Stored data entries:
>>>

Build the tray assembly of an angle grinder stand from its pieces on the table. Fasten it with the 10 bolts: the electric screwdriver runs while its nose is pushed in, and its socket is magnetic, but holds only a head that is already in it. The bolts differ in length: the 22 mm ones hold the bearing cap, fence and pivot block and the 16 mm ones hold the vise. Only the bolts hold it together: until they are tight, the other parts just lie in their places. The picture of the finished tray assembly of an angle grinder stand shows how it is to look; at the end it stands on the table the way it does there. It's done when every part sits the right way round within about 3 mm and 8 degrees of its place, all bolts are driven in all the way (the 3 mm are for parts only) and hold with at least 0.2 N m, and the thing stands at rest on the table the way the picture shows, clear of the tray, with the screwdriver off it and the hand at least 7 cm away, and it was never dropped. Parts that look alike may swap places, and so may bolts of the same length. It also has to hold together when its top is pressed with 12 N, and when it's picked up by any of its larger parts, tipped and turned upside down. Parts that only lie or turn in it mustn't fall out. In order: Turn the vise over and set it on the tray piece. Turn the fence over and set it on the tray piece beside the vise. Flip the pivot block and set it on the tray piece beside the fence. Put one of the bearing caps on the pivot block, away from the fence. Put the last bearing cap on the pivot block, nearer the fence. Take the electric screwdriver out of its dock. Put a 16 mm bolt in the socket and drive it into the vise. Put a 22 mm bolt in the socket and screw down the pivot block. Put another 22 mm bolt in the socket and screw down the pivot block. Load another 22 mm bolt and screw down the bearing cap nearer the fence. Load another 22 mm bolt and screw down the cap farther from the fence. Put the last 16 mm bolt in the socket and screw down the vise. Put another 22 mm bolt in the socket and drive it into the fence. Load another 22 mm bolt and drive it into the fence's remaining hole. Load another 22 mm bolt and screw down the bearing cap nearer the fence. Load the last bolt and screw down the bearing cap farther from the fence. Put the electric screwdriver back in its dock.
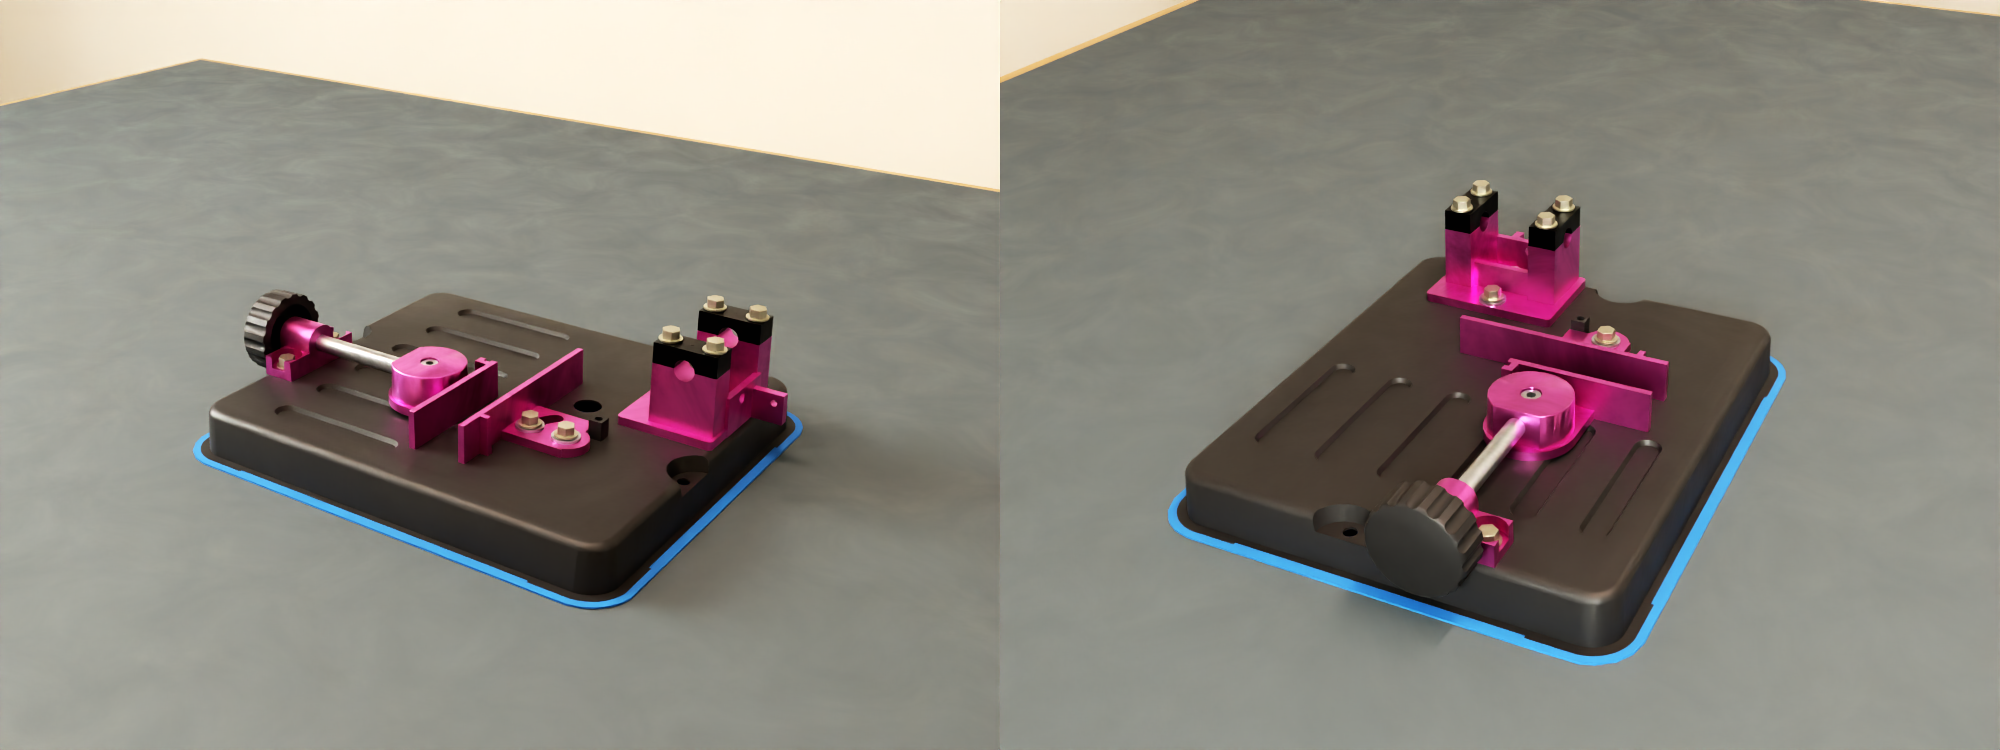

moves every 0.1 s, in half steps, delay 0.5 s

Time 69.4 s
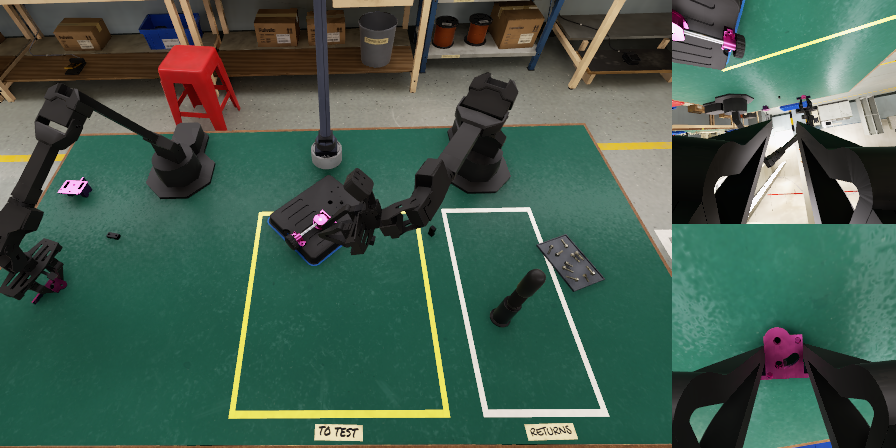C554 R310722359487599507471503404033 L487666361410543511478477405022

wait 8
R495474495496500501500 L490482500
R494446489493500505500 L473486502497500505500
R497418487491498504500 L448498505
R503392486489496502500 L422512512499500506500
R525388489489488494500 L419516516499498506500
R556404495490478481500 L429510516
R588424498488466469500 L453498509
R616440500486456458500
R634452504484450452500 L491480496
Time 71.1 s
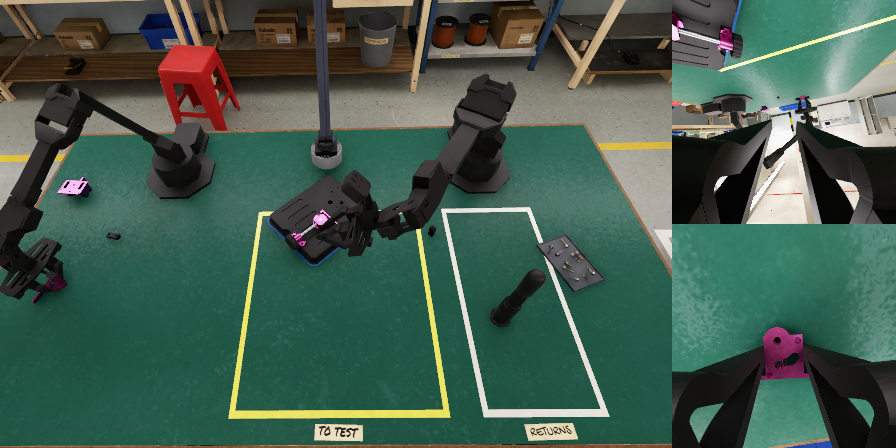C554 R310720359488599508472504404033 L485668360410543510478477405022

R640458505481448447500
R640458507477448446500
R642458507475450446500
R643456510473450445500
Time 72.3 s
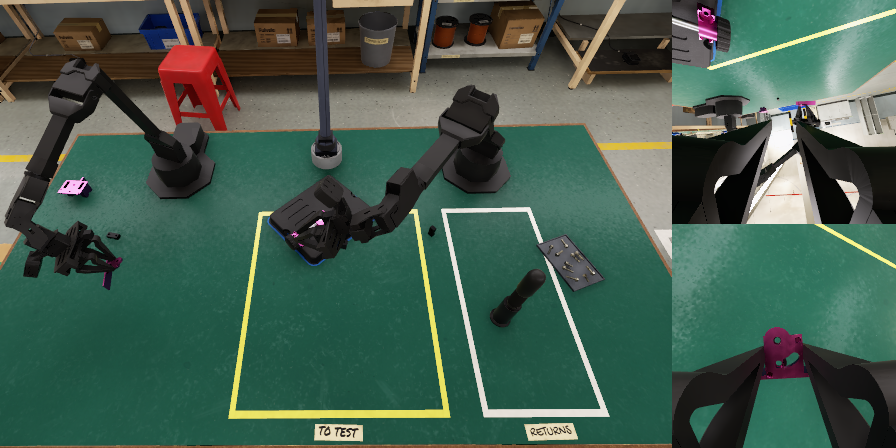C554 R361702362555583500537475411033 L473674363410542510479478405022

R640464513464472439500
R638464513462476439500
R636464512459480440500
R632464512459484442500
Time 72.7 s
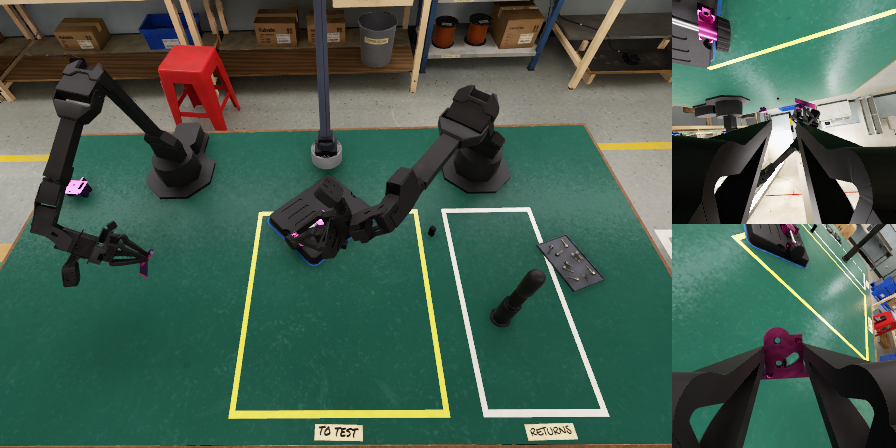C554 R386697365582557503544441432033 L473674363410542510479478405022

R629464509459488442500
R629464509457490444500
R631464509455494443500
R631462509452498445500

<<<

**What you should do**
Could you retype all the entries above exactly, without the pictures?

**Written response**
Build the tray assembly of an angle grinder stand from its pieces on the table. Fasten it with the 10 bolts: the electric screwdriver runs while its nose is pushed in, and its socket is magnetic, but holds only a head that is already in it. The bolts differ in length: the 22 mm ones hold the bearing cap, fence and pivot block and the 16 mm ones hold the vise. Only the bolts hold it together: until they are tight, the other parts just lie in their places. The picture of the finished tray assembly of an angle grinder stand shows how it is to look; at the end it stands on the table the way it does there. It's done when every part sits the right way round within about 3 mm and 8 degrees of its place, all bolts are driven in all the way (the 3 mm are for parts only) and hold with at least 0.2 N m, and the thing stands at rest on the table the way the picture shows, clear of the tray, with the screwdriver off it and the hand at least 7 cm away, and it was never dropped. Parts that look alike may swap places, and so may bolts of the same length. It also has to hold together when its top is pressed with 12 N, and when it's picked up by any of its larger parts, tipped and turned upside down. Parts that only lie or turn in it mustn't fall out. In order: Turn the vise over and set it on the tray piece. Turn the fence over and set it on the tray piece beside the vise. Flip the pivot block and set it on the tray piece beside the fence. Put one of the bearing caps on the pivot block, away from the fence. Put the last bearing cap on the pivot block, nearer the fence. Take the electric screwdriver out of its dock. Put a 16 mm bolt in the socket and drive it into the vise. Put a 22 mm bolt in the socket and screw down the pivot block. Put another 22 mm bolt in the socket and screw down the pivot block. Load another 22 mm bolt and screw down the bearing cap nearer the fence. Load another 22 mm bolt and screw down the cap farther from the fence. Put the last 16 mm bolt in the socket and screw down the vise. Put another 22 mm bolt in the socket and drive it into the fence. Load another 22 mm bolt and drive it into the fence's remaining hole. Load another 22 mm bolt and screw down the bearing cap nearer the fence. Load the last bolt and screw down the bearing cap farther from the fence. Put the electric screwdriver back in its dock.

moves every 0.1 s, in half steps, delay 0.5 s

Time 69.4 s
C554 R310722359487599507471503404033 L487666361410543511478477405022

wait 8
R495474495496500501500 L490482500
R494446489493500505500 L473486502497500505500
R497418487491498504500 L448498505
R503392486489496502500 L422512512499500506500
R525388489489488494500 L419516516499498506500
R556404495490478481500 L429510516
R588424498488466469500 L453498509
R616440500486456458500
R634452504484450452500 L491480496
Time 71.1 s
C554 R310720359488599508472504404033 L485668360410543510478477405022

R640458505481448447500
R640458507477448446500
R642458507475450446500
R643456510473450445500
Time 72.3 s
C554 R361702362555583500537475411033 L473674363410542510479478405022

R640464513464472439500
R638464513462476439500
R636464512459480440500
R632464512459484442500
Time 72.7 s
C554 R386697365582557503544441432033 L473674363410542510479478405022

R629464509459488442500
R629464509457490444500
R631464509455494443500
R631462509452498445500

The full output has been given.